Symplectic cohomology and Viterbo's theorem

TL;DR

This monograph develops a comprehensive framework for symplectic cohomology on cotangent bundles, incorporating twists, BV structures, and a proof of Viterbo's theorem that respects these structures.

Contribution

It introduces new maps and methods, including twisted Floer cohomology and BV structures, to prove Viterbo's theorem in a more general setting.

Findings

Constructed twisted symplectic cohomology for non-orientable and non-Spin manifolds.

Established a BV structure on symplectic cohomology.

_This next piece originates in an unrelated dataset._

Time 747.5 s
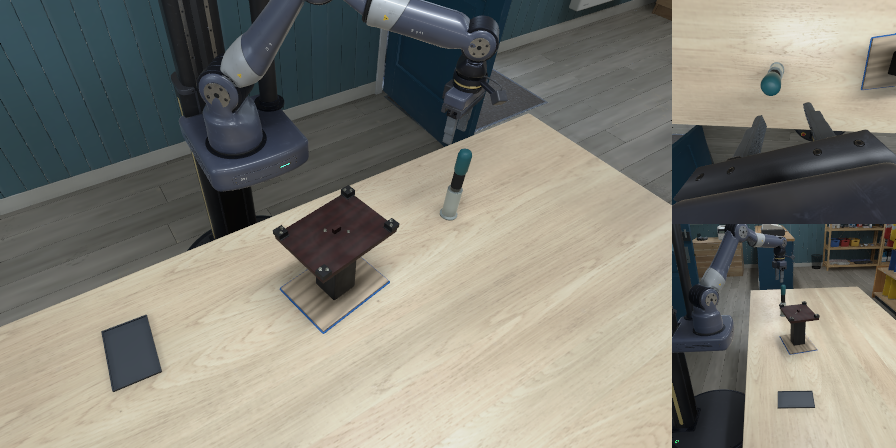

Proved Viterbo's theorem respecting the BV structure using novel maps.

Abstract

This is a research monograph on symplectic cohomology (disguised as an advanced graduate textbook), which provides a construction of this version of Hamiltonian Floer cohomology for cotangent bundles of closed manifolds. The focus is on the aspects of the theory that have been neglected in the literature: (1) the base is not assumed to be orientable or Spin, (2) local systems on the free loop space are used to define twisted versions of Floer cohomology, (3) a (twisted) Batalin-Vilkovisky structure is constructed, and (4) the BV relation is verified. In this setting (i.e. with all the appropriate twists), a proof of Viterbo's theorem relating symplectic cohomology to the homology of the free loop space is provided, and we show that this map respects the BV structure. Viterbo's theorem is proved by constructing three different maps relating the two sides, and proving that two of the compositions are isomorphisms by using degenerations of moduli spaces of genus 0 Riemann surfaces with boundary. Two of the maps constructed are new, and use ideas inspired by a Lagrangian version of family Floer cohomology.